Nath was dismissive of recent statements by WTO secretary general Pascal Lamy praising the "new offers" made by the US and the EU.
"There has been no new offer from the developed world and that is where the problem lies. The gap between the developing countries and the developed world remains large and has not been narrowed down at all. For making a new offer, the developed countries need a new mindset," Nath told Europe's leading India-focused publication "India & You" in an exclusive interview during his recent trip to Paris.
"India & You" promotes India as a destination for both business and tourism and is distributed in 30 European and African countries. Its sister publication, INDES, is the only French language magazine devoted to India and is circulated in 17 countries.
Nath said that unless the new offer came from the developed world, the year-end deadline for the conclusion of the current round of negotiations, titled the "Doha Development Round", could not be met.
"I am of course an optimist and I do hope that something substantial and new will be put on the table soon so that we can move ahead on this round. But I am also very clear that we will not agree to any offer that is unacceptable just in order to save the round," he remarked.

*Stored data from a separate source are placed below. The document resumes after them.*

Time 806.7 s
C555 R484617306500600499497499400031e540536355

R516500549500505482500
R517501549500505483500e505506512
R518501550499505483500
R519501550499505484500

The minister said India had already met its obligations in reducing tariffs on industrial and luxury goods. "We have already done what we are committed to."
He added that he was looking at further cuts in import tariffs on luxury goods but only if "it did not hurt the sensitivities of our own luxury goods industry, which is still in its infancy".
On agriculture, he once again firmly ruled out any negotiations on India's tariffs or market access. "For millions of India's farmers, it is a question of subsistence, not a subsidy. And subsistence can never be put on the table for negotiation. Subsidies should be discussed and negotiated and even phased out, but not when it involves the basic survival of the farming communities," said Nath.
On the issue of the Arcelor bid made by steel magnate L.N. Mittal, he said that the government had made an error in making a statement against the deal right in the beginning, which led to a vitiation of the atmosphere. However, the French government has now said that it will not interfere in the deal, calling it a purely commercial issue.
"In my discussions with the French government here, I told them what they are saying should also be followed up by actions," said Nath, refusing to predict whether the bid would succeed ultimately.